La vida humana está en constante desarrollo, desde el momento de la concepción hasta la muerte. Somos seres históricos, es decir, que nos desarrollamos a lo largo del tiempo. Por eso defendemos la vida humana sin excepciones, sin discriminaciones en función de la etapa de desarrollo de la misma, como sucede con el aborto.
Este desarrollo no afecta simplemente a nuestro organismo, sino también a lo inmaterial. Así, podemos desarrollar nuestro intelecto, nuestra capacidad de amar y de sufrir (dos caras de la misma moneda, que se desarrollan necesariamente en paralelo) e incluso nuestra conciencia.
Vivimos en una sociedad más emocional que racional. No es una crítica, es una realidad. “Llegar al corazón” es el requisito que cualquier experto en marketing recomendará a la hora de vender un producto o una idea. Incluso una campaña electoral. Los sentimientos, por encima de los argumentos. Las experiencias, por encima de las evidencias. El nudo en la garganta, por encima de cualquier razonamiento brillante.

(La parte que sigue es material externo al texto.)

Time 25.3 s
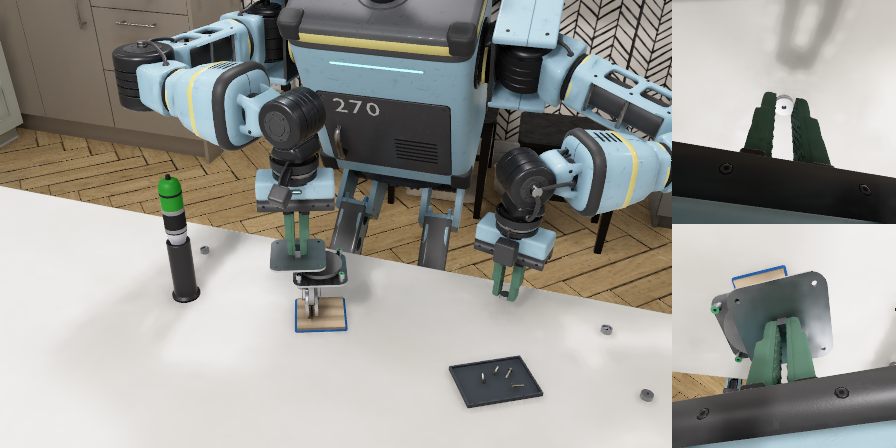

De lo que se habla poco es de que ese corazón al que llegar también se desarrolla con nuestra voluntad. Y esto no es voluntarismo, más bien es herencia humanista. Tenemos la capacidad de educar nuestros sentidos. De elegir lo que consumimos y lo que descartamos. Y las circunstancias propias y del entorno juegan un papel clave en esto. Ejemplo: si educamos el gusto en la comida, descartaremos con más facilidad la comida “basura”. Y viceversa, si estamos acostumbrados a la comida basura, nos costará más valorar un buen plato.
Lo mismo ocurre con las emociones. Con lo que nos emociona y lo que no. Depende en gran medida de nuestro grado de desarrollo en este sentido. Así, por ejemplo, no reaccionará igual ante un abrazo sincero quien esté más conectado con lo humano que quien viva abstraído entre pantallas.
Uno de los grandes signos de esta sociedad emocional es el de hablar constantemente de derechos y demasiado poco de responsabilidades. “Dame lo mío, pero no me pidas nada”. El enfoque es pasivo a la hora de exigir derechos, mientras que es activo a la hora de asumir responsabilidades. Esto no quiere decir que no debamos reclamar, por justicia, que se respeten nuestros derechos siempre y cuando no estén siendo respetados. Pero sí quiere decir que no hemos de esperar a que otros hagan por nosotros lo que sólo a nosotros nos corresponde hacer. Los padres tenemos el derecho de educar a nuestros hijos, pero antes de ese derecho, tenemos la responsabilidad de hacerlo. Y para hacerlo bien, tenemos el deber de cultivar el buen gusto por las cosas buenas. Porque no podremos transmitir valores si no sabemos lo que son.
No podremos llegar al corazón de nadie sin llegar primero al nuestro. Inundémonos de lo que merece la pena, hasta el punto de que sea eso lo que nos emocione. Las cosas buenas están a nuestro alcance, para descubrirlas y darlas a conocer. No nos conformemos con la comida basura.